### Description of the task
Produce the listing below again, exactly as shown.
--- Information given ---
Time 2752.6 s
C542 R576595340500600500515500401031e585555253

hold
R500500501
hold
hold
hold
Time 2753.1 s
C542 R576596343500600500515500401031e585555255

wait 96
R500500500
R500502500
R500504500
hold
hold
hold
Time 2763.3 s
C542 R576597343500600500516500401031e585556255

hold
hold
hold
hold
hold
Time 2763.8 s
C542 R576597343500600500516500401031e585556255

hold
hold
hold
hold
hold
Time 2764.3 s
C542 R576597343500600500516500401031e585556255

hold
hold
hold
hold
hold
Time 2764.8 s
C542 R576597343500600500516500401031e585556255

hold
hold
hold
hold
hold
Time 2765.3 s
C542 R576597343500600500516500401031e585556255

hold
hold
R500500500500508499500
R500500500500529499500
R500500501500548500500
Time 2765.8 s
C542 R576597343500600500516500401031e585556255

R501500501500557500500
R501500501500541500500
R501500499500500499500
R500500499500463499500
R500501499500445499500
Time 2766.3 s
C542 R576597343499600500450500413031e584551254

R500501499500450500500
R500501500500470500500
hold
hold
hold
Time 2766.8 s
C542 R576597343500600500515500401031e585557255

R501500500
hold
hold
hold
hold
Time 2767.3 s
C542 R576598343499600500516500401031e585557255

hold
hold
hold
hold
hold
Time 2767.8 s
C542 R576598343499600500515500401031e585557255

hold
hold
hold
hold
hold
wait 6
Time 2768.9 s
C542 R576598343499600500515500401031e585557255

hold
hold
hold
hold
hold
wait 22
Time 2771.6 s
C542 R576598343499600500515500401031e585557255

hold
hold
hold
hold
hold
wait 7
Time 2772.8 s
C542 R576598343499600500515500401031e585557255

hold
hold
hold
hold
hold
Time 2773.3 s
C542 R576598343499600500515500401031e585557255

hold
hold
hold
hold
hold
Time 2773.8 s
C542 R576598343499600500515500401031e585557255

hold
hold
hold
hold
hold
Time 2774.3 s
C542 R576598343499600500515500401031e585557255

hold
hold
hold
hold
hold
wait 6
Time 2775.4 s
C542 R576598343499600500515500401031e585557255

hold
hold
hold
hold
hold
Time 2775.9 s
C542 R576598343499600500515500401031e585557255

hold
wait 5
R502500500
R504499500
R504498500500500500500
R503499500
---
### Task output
Time 2752.6 s
C542 R576595340500600500515500401031e585555253

hold
R500500501
hold
hold
hold
Time 2753.1 s
C542 R576596343500600500515500401031e585555255

wait 96
R500500500
R500502500
R500504500
hold
hold
hold
Time 2763.3 s
C542 R576597343500600500516500401031e585556255

hold
hold
hold
hold
hold
Time 2763.8 s
C542 R576597343500600500516500401031e585556255

hold
hold
hold
hold
hold
Time 2764.3 s
C542 R576597343500600500516500401031e585556255

hold
hold
hold
hold
hold
Time 2764.8 s
C542 R576597343500600500516500401031e585556255

hold
hold
hold
hold
hold
Time 2765.3 s
C542 R576597343500600500516500401031e585556255

hold
hold
R500500500500508499500
R500500500500529499500
R500500501500548500500
Time 2765.8 s
C542 R576597343500600500516500401031e585556255

R501500501500557500500
R501500501500541500500
R501500499500500499500
R500500499500463499500
R500501499500445499500
Time 2766.3 s
C542 R576597343499600500450500413031e584551254

R500501499500450500500
R500501500500470500500
hold
hold
hold
Time 2766.8 s
C542 R576597343500600500515500401031e585557255

R501500500
hold
hold
hold
hold
Time 2767.3 s
C542 R576598343499600500516500401031e585557255

hold
hold
hold
hold
hold
Time 2767.8 s
C542 R576598343499600500515500401031e585557255

hold
hold
hold
hold
hold
wait 6
Time 2768.9 s
C542 R576598343499600500515500401031e585557255

hold
hold
hold
hold
hold
wait 22
Time 2771.6 s
C542 R576598343499600500515500401031e585557255

hold
hold
hold
hold
hold
wait 7
Time 2772.8 s
C542 R576598343499600500515500401031e585557255

hold
hold
hold
hold
hold
Time 2773.3 s
C542 R576598343499600500515500401031e585557255

hold
hold
hold
hold
hold
Time 2773.8 s
C542 R576598343499600500515500401031e585557255

hold
hold
hold
hold
hold
Time 2774.3 s
C542 R576598343499600500515500401031e585557255

hold
hold
hold
hold
hold
wait 6
Time 2775.4 s
C542 R576598343499600500515500401031e585557255

hold
hold
hold
hold
hold
Time 2775.9 s
C542 R576598343499600500515500401031e585557255

hold
wait 5
R502500500
R504499500
R504498500500500500500
R503499500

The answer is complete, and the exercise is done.